The VH and VH:CD ratio are commonly used as positive indices for estimating the integrity of the intestinal mucosal structure, whereas CD is regarded as a negative index [6, 22]. The VH and VH:CD ratio do not change consistently in response to pharmacological ZnO, being increased [23], unchanged [24], or even decreased [25] by the dietary ZnO treatment. Reasons for this inconsistent response of the piglets to dietary ZnO are not clearly known, but are apparently associated with the diarrhea-reducing effect and antimicrobial properties of ZnO [6, 26, 27]. In this context, amelioration of impaired intestinal villus structure caused by an ETEC K88 challenge by the ZnO or SZ treatment in weanling pigs was associated with reduced intestinal adhesion and fecal shedding of the challenged pathogen accompanied by reduced FCS in our previous studies [12, 13]. By analogy, the lack of effects of either ZnO-2500 or SZ treatment on the structural variables in the present study was probably because the presumptively impaired intestinal villus structure due to weaning recovered to a normal state after several days post-weaning, which was extrapolated from the transient increase and subsequent decrease of FCS by day 14 when the intestinal tissues were sampled.
Conclusions
The results of the present study indicated that pharmacological ZnO, but not physiological SZ, was effective for the alleviation of diarrhea irrespective of its severity and for promoting growth without influencing their integrity of the intestinal mucosal structures in post-weaning pigs when they were housed in small unit-size pens of 10 animals or less.
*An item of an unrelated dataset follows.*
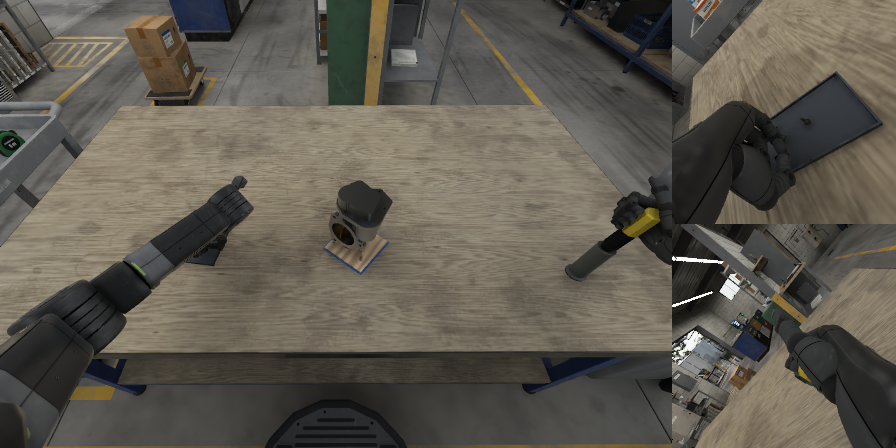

However, relative effects for the SZ-100 and SZ-200 treatments on post-weaning diarrhea and growth performance were inconclusive. Obviously, more studies are necessary to determine the comprehensive dose-response effects for SZ, because only two doses of SZ were included in the present study to examine the relative effects of SZ near the upper limit of the in-feed Zn concentration of the EU (150 mg/kg [11]).